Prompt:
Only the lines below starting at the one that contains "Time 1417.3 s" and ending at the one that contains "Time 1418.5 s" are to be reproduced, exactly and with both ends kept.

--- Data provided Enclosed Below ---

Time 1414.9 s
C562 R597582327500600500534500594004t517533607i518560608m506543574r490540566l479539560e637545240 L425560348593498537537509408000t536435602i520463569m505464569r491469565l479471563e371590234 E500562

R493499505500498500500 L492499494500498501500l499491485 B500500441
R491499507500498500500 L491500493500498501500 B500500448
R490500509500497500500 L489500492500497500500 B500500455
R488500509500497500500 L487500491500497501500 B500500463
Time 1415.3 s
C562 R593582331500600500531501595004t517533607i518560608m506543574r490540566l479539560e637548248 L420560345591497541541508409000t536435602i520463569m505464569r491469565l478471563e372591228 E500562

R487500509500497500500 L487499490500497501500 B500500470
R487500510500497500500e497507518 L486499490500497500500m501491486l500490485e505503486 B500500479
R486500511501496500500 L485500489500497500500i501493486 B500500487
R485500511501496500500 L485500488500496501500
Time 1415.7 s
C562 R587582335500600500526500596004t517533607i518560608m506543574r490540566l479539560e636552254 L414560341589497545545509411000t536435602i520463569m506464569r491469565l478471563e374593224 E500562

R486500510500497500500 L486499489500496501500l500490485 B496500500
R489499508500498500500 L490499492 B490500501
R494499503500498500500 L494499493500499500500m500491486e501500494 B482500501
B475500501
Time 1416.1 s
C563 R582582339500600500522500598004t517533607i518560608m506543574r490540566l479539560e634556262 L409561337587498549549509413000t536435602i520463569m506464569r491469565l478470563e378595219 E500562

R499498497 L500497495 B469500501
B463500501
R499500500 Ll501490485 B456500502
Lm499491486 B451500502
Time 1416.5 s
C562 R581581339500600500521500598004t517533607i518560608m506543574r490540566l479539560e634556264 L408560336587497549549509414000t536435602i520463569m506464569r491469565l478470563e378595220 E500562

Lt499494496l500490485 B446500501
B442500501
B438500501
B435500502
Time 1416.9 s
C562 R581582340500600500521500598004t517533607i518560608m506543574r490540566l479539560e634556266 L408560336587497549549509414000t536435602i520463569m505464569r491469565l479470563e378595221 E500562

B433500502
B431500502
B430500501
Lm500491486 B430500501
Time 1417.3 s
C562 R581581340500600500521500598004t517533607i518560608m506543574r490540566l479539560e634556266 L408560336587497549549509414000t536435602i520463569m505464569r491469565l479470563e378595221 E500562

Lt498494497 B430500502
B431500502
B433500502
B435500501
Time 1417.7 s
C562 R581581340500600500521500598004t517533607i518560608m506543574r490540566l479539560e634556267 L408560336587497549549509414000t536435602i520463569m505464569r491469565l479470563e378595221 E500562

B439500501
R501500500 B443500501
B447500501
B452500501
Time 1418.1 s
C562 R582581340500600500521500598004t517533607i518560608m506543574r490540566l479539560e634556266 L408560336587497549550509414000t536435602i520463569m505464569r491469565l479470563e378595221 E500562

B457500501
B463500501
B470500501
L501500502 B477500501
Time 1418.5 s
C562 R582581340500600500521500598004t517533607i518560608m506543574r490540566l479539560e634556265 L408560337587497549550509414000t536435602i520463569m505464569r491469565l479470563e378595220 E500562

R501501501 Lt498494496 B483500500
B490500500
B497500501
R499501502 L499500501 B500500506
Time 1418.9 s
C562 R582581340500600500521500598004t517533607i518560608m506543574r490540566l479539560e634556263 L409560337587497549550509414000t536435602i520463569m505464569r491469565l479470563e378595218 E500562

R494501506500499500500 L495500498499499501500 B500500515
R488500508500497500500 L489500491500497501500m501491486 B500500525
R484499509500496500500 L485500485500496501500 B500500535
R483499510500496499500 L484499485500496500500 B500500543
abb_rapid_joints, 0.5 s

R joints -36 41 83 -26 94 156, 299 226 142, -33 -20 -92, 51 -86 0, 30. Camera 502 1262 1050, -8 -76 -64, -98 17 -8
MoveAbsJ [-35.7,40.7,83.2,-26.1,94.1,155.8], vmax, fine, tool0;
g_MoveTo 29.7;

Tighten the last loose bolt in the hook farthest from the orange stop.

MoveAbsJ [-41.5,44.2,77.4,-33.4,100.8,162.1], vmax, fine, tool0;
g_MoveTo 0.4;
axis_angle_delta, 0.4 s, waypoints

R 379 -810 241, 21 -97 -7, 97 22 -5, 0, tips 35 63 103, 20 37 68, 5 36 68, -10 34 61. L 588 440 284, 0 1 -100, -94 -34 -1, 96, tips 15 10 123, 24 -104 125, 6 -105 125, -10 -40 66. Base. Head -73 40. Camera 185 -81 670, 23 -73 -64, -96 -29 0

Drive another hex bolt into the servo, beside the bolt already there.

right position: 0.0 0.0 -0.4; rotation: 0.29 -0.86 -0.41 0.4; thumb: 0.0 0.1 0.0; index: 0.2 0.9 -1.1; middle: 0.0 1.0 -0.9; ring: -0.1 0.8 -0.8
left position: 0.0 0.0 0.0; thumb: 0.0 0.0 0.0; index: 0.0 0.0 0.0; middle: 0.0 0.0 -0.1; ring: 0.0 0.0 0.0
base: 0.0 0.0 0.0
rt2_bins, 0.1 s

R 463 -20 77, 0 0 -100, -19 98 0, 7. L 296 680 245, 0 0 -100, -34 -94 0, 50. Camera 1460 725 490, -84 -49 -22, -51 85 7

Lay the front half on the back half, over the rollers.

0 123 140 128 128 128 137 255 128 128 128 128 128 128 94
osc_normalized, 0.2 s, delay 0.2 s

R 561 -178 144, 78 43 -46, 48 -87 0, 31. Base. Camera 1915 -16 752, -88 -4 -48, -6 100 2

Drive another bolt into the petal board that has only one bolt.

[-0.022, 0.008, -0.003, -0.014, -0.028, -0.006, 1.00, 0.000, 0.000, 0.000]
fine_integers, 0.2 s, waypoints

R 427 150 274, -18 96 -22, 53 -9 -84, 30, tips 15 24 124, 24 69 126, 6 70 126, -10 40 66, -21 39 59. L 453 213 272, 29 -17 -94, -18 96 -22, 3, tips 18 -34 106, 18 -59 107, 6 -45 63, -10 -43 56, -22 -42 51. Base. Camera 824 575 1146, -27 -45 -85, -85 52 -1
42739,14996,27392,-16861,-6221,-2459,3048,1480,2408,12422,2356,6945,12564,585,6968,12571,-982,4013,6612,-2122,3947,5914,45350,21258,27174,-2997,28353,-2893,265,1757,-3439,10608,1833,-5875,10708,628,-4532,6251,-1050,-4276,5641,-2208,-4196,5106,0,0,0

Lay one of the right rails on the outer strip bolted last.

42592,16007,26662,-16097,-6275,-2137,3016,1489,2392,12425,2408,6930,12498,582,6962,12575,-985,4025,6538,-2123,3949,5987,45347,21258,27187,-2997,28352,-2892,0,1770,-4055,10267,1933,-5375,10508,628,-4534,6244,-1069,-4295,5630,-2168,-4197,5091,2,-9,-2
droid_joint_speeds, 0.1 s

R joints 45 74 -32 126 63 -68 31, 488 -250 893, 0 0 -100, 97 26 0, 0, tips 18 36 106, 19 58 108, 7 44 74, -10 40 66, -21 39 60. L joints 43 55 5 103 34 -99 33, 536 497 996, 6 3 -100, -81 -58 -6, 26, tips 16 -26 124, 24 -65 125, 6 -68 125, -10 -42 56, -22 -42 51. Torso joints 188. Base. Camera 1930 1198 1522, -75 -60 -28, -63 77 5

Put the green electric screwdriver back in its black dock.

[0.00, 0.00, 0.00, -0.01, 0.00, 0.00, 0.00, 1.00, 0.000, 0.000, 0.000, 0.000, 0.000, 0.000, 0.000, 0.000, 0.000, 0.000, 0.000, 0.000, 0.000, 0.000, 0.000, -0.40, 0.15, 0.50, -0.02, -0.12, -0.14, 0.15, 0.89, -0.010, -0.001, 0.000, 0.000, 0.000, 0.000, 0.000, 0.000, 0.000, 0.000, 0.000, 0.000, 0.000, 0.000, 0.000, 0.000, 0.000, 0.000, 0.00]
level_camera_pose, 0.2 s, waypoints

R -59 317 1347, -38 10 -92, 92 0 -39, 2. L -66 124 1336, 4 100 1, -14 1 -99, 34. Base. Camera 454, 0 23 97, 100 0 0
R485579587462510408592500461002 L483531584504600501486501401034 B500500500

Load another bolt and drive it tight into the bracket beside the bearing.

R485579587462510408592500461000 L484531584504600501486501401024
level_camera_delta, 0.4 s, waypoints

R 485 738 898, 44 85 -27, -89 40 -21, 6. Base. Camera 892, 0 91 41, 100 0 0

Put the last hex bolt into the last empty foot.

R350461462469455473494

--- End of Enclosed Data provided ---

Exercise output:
Time 1417.3 s
C562 R581581340500600500521500598004t517533607i518560608m506543574r490540566l479539560e634556266 L408560336587497549549509414000t536435602i520463569m505464569r491469565l479470563e378595221 E500562

Lt498494497 B430500502
B431500502
B433500502
B435500501
Time 1417.7 s
C562 R581581340500600500521500598004t517533607i518560608m506543574r490540566l479539560e634556267 L408560336587497549549509414000t536435602i520463569m505464569r491469565l479470563e378595221 E500562

B439500501
R501500500 B443500501
B447500501
B452500501
Time 1418.1 s
C562 R582581340500600500521500598004t517533607i518560608m506543574r490540566l479539560e634556266 L408560336587497549550509414000t536435602i520463569m505464569r491469565l479470563e378595221 E500562

B457500501
B463500501
B470500501
L501500502 B477500501
Time 1418.5 s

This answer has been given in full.